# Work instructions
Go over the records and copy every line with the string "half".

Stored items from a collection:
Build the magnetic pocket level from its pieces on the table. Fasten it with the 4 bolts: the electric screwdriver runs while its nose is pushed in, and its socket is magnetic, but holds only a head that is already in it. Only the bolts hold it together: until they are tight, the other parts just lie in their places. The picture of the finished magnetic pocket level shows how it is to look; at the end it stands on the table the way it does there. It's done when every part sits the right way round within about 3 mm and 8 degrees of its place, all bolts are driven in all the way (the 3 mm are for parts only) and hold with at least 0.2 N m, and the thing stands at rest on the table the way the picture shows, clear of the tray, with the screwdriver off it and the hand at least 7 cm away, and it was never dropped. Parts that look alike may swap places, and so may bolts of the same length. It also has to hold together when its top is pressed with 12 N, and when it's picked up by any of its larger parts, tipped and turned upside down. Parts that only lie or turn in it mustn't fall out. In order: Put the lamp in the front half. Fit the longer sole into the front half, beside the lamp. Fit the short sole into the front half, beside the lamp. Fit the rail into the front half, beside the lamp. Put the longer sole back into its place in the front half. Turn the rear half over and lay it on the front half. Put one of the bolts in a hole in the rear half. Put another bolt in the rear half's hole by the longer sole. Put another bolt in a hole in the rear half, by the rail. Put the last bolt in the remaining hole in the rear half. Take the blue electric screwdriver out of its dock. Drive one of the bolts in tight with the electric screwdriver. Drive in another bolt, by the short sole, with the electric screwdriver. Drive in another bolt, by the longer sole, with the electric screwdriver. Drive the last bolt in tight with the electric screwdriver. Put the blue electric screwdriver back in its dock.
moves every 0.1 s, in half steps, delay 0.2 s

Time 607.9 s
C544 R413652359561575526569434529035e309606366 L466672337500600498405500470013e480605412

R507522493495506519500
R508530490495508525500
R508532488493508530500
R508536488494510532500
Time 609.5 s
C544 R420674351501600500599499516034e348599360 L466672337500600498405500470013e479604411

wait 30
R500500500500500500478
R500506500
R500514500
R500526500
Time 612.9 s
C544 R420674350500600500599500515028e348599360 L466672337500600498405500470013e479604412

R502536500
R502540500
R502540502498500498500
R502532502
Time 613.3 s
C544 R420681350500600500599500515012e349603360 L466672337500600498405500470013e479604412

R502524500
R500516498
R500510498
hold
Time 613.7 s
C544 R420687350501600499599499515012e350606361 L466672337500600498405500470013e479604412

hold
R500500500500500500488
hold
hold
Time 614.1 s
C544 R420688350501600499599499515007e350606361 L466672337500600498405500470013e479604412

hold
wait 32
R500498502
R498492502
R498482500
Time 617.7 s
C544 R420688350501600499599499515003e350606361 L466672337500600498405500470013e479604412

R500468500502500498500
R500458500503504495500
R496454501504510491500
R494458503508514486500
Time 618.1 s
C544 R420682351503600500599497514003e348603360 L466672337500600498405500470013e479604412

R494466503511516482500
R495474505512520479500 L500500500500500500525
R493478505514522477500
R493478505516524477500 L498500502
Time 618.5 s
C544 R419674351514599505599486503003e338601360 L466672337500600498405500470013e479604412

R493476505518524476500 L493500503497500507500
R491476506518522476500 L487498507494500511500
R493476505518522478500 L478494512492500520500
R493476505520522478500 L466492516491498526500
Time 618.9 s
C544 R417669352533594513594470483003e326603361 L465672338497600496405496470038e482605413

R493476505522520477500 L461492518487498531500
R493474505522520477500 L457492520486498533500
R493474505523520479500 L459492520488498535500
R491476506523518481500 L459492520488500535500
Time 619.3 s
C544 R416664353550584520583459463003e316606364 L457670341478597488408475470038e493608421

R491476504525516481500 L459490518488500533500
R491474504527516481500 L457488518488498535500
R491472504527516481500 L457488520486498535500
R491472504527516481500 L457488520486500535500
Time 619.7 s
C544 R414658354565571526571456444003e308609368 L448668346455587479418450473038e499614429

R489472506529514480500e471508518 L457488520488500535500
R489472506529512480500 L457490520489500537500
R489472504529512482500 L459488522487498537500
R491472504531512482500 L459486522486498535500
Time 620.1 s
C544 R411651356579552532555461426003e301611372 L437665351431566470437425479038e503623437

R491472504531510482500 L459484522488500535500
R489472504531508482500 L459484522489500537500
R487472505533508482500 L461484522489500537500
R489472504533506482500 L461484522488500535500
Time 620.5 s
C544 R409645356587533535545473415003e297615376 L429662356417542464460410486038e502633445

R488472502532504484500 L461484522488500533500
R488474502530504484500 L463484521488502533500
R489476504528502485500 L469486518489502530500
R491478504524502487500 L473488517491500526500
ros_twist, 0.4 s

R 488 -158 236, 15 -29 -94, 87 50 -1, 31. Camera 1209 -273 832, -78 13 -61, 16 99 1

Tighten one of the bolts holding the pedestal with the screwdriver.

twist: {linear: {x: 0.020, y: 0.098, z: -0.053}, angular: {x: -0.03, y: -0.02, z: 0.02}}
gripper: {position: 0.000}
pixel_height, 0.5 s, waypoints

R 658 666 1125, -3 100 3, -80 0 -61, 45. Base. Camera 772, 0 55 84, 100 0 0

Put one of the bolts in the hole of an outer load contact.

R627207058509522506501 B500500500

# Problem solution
Build the magnetic pocket level from its pieces on the table. Fasten it with the 4 bolts: the electric screwdriver runs while its nose is pushed in, and its socket is magnetic, but holds only a head that is already in it. Only the bolts hold it together: until they are tight, the other parts just lie in their places. The picture of the finished magnetic pocket level shows how it is to look; at the end it stands on the table the way it does there. It's done when every part sits the right way round within about 3 mm and 8 degrees of its place, all bolts are driven in all the way (the 3 mm are for parts only) and hold with at least 0.2 N m, and the thing stands at rest on the table the way the picture shows, clear of the tray, with the screwdriver off it and the hand at least 7 cm away, and it was never dropped. Parts that look alike may swap places, and so may bolts of the same length. It also has to hold together when its top is pressed with 12 N, and when it's picked up by any of its larger parts, tipped and turned upside down. Parts that only lie or turn in it mustn't fall out. In order: Put the lamp in the front half. Fit the longer sole into the front half, beside the lamp. Fit the short sole into the front half, beside the lamp. Fit the rail into the front half, beside the lamp. Put the longer sole back into its place in the front half. Turn the rear half over and lay it on the front half. Put one of the bolts in a hole in the rear half. Put another bolt in the rear half's hole by the longer sole. Put another bolt in a hole in the rear half, by the rail. Put the last bolt in the remaining hole in the rear half. Take the blue electric screwdriver out of its dock. Drive one of the bolts in tight with the electric screwdriver. Drive in another bolt, by the short sole, with the electric screwdriver. Drive in another bolt, by the longer sole, with the electric screwdriver. Drive the last bolt in tight with the electric screwdriver. Put the blue electric screwdriver back in its dock.
moves every 0.1 s, in half steps, delay 0.2 s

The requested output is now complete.